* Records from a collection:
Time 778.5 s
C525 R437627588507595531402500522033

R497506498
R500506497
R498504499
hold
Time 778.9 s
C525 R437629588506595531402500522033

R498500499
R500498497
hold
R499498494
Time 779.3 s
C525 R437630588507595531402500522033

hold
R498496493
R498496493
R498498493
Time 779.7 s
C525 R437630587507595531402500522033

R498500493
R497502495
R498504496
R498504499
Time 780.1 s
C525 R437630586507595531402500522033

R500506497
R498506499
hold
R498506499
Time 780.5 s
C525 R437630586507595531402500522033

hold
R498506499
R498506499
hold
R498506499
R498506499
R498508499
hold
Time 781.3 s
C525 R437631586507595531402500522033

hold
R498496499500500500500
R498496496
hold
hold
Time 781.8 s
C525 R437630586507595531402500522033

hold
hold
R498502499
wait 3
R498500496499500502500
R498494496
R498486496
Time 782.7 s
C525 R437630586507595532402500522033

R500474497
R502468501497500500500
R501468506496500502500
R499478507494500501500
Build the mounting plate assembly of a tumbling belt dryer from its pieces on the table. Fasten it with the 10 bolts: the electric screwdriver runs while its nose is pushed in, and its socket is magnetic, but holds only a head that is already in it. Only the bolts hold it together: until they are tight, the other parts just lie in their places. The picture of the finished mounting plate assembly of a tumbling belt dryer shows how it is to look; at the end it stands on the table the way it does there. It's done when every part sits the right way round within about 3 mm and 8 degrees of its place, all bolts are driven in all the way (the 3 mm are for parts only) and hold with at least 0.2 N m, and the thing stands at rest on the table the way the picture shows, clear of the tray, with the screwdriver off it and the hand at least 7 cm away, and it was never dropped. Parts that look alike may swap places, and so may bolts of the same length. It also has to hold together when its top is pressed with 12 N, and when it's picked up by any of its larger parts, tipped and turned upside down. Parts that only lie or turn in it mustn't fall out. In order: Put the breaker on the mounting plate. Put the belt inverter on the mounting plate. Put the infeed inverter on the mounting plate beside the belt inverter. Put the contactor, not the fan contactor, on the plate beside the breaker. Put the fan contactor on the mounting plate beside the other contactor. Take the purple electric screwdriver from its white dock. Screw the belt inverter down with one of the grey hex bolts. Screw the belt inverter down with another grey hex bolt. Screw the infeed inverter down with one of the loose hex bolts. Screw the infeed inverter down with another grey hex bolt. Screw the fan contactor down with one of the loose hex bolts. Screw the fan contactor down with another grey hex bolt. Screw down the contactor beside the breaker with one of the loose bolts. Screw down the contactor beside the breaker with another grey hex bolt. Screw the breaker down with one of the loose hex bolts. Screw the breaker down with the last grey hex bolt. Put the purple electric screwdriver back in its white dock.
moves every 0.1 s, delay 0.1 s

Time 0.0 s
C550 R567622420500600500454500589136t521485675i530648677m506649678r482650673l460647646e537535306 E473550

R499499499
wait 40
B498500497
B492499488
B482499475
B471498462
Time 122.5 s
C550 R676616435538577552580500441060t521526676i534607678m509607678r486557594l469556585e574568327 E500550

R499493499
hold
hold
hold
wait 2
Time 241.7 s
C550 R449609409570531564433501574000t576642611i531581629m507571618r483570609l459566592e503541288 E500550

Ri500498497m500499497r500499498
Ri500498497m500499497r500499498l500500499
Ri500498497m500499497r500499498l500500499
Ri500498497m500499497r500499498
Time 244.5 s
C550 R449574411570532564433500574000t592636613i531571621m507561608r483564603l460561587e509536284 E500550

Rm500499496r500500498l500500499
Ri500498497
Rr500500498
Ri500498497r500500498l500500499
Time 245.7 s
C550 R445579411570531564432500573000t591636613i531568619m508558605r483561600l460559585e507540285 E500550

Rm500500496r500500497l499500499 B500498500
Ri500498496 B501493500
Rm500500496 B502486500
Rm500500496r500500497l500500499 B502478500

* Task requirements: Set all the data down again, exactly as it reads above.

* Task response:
Time 778.5 s
C525 R437627588507595531402500522033

R497506498
R500506497
R498504499
hold
Time 778.9 s
C525 R437629588506595531402500522033

R498500499
R500498497
hold
R499498494
Time 779.3 s
C525 R437630588507595531402500522033

hold
R498496493
R498496493
R498498493
Time 779.7 s
C525 R437630587507595531402500522033

R498500493
R497502495
R498504496
R498504499
Time 780.1 s
C525 R437630586507595531402500522033

R500506497
R498506499
hold
R498506499
Time 780.5 s
C525 R437630586507595531402500522033

hold
R498506499
R498506499
hold
R498506499
R498506499
R498508499
hold
Time 781.3 s
C525 R437631586507595531402500522033

hold
R498496499500500500500
R498496496
hold
hold
Time 781.8 s
C525 R437630586507595531402500522033

hold
hold
R498502499
wait 3
R498500496499500502500
R498494496
R498486496
Time 782.7 s
C525 R437630586507595532402500522033

R500474497
R502468501497500500500
R501468506496500502500
R499478507494500501500
Build the mounting plate assembly of a tumbling belt dryer from its pieces on the table. Fasten it with the 10 bolts: the electric screwdriver runs while its nose is pushed in, and its socket is magnetic, but holds only a head that is already in it. Only the bolts hold it together: until they are tight, the other parts just lie in their places. The picture of the finished mounting plate assembly of a tumbling belt dryer shows how it is to look; at the end it stands on the table the way it does there. It's done when every part sits the right way round within about 3 mm and 8 degrees of its place, all bolts are driven in all the way (the 3 mm are for parts only) and hold with at least 0.2 N m, and the thing stands at rest on the table the way the picture shows, clear of the tray, with the screwdriver off it and the hand at least 7 cm away, and it was never dropped. Parts that look alike may swap places, and so may bolts of the same length. It also has to hold together when its top is pressed with 12 N, and when it's picked up by any of its larger parts, tipped and turned upside down. Parts that only lie or turn in it mustn't fall out. In order: Put the breaker on the mounting plate. Put the belt inverter on the mounting plate. Put the infeed inverter on the mounting plate beside the belt inverter. Put the contactor, not the fan contactor, on the plate beside the breaker. Put the fan contactor on the mounting plate beside the other contactor. Take the purple electric screwdriver from its white dock. Screw the belt inverter down with one of the grey hex bolts. Screw the belt inverter down with another grey hex bolt. Screw the infeed inverter down with one of the loose hex bolts. Screw the infeed inverter down with another grey hex bolt. Screw the fan contactor down with one of the loose hex bolts. Screw the fan contactor down with another grey hex bolt. Screw down the contactor beside the breaker with one of the loose bolts. Screw down the contactor beside the breaker with another grey hex bolt. Screw the breaker down with one of the loose hex bolts. Screw the breaker down with the last grey hex bolt. Put the purple electric screwdriver back in its white dock.
moves every 0.1 s, delay 0.1 s

Time 0.0 s
C550 R567622420500600500454500589136t521485675i530648677m506649678r482650673l460647646e537535306 E473550

R499499499
wait 40
B498500497
B492499488
B482499475
B471498462
Time 122.5 s
C550 R676616435538577552580500441060t521526676i534607678m509607678r486557594l469556585e574568327 E500550

R499493499
hold
hold
hold
wait 2
Time 241.7 s
C550 R449609409570531564433501574000t576642611i531581629m507571618r483570609l459566592e503541288 E500550

Ri500498497m500499497r500499498
Ri500498497m500499497r500499498l500500499
Ri500498497m500499497r500499498l500500499
Ri500498497m500499497r500499498
Time 244.5 s
C550 R449574411570532564433500574000t592636613i531571621m507561608r483564603l460561587e509536284 E500550

Rm500499496r500500498l500500499
Ri500498497
Rr500500498
Ri500498497r500500498l500500499
Time 245.7 s
C550 R445579411570531564432500573000t591636613i531568619m508558605r483561600l460559585e507540285 E500550

Rm500500496r500500497l499500499 B500498500
Ri500498496 B501493500
Rm500500496 B502486500
Rm500500496r500500497l500500499 B502478500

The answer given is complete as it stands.